Code ran on Visual Studio 2019 Version 16.11.8 with /O2 Optimization and Intel CPU. I am trying to find the root cause for this counter-intuitive result I get that without attributes is statistically faster than with attributes via t-test. I am not sure what is the root cause for this. Could it be some sort of cache?
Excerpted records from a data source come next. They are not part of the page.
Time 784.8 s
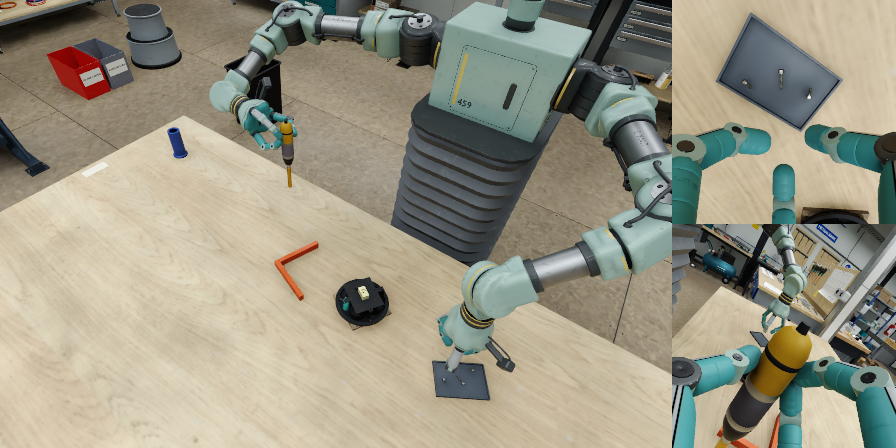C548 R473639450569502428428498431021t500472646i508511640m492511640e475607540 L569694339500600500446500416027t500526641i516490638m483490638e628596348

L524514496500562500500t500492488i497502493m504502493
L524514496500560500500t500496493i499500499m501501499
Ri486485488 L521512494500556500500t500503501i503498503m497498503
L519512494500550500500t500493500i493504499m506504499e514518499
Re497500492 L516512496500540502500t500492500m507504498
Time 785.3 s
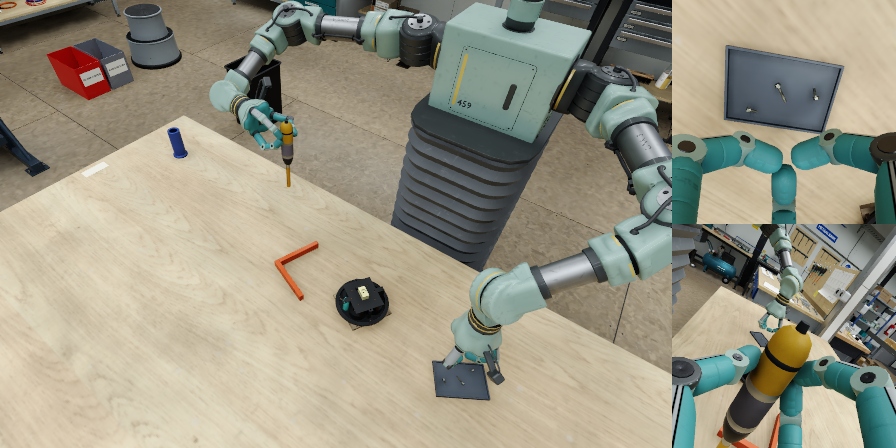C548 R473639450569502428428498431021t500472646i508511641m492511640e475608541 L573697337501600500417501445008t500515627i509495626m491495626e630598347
Or some magic the compiler is doing - I cannot really read assembly
#include <chrono>
#include <iomanip>
#include <iostream>
#include <numeric>
#include <random>
#include <vector>
#include <cmath>
#include <functional>
static const size_t NUM_EXPERIMENTS = 1000;
double calc_mean(std::vector<double>& vec) {
double sum = 0;
for (auto& x : vec)
sum += x;
return sum / vec.size();
}
double calc_deviation(std::vector<double>& vec) {
double sum = 0;
for (int i = 0; i < vec.size(); i++)
sum = sum + (vec[i] - calc_mean(vec)) * (vec[i] - calc_mean(vec));
return sqrt(sum / (vec.size()));
}
double calc_ttest(std::vector<double> vec1, std::vector<double> vec2){
double mean1 = calc_mean(vec1);
double mean2 = calc_mean(vec2);
double sd1 = calc_deviation(vec1);
double sd2 = calc_deviation(vec2);
double t_test = (mean1 - mean2) / sqrt((sd1 * sd1) / vec1.size() + (sd2 * sd2) / vec2.size());
return t_test;
}
namespace with_attributes {
double calc(double x) noexcept {
if (x > 2) [[unlikely]]
return sqrt(x);
else [[likely]]
return pow(x, 2);
}
} // namespace with_attributes
namespace no_attributes {
double calc(double x) noexcept {
if (x > 2)
return sqrt(x);
else
return pow(x, 2);
}
} // namespace with_attributes
std::vector<double> benchmark(std::function<double(double)> calc_func) {
std::vector<double> vec;
vec.reserve(NUM_EXPERIMENTS);
std::mt19937 mersenne_engine(12);
std::uniform_real_distribution<double> dist{ 1, 2.2 };
for (size_t i = 0; i < NUM_EXPERIMENTS; i++) {
const auto start = std::chrono::high_resolution_clock::now();
for (auto size{ 1ULL }; size != 100000ULL; ++size) {
double x = dist(mersenne_engine);
calc_func(x);
}
const std::chrono::duration<double> diff =
std::chrono::high_resolution_clock::now() - start;
vec.push_back(diff.count());
}
return vec;
}
int main() {
std::vector<double> vec1 = benchmark(with_attributes::calc);
std::vector<double> vec2 = benchmark(no_attributes::calc);
std::cout << "with attribute: " << std::fixed << std::setprecision(6) << calc_mean(vec1) << '\n';
std::cout << "without attribute: " << std::fixed << std::setprecision(6) << calc_mean(vec2) << '\n';
std::cout << "T statistics" << std::fixed << std::setprecision(6) << calc_ttest(vec1, vec2) << '\n';
}
Per godbolt, the two functions generates identical assembly under msvc
movsd xmm1, QWORD PTR __real@4000000000000000
comisd xmm0, xmm1
jbe SHORT $LN2@calc
xorps xmm1, xmm1
ucomisd xmm1, xmm0
ja SHORT $LN7@calc
sqrtsd xmm0, xmm0
ret 0
$LN7@calc:
jmp sqrt
$LN2@calc:
jmp pow
Since msvc is not open source, one could only guess why msvc would choose to ignore this optimization -- maybe because two branches are all function calls (it's tail call so jmp
instead of call
) and that's too costly for [[likely]] to make a difference.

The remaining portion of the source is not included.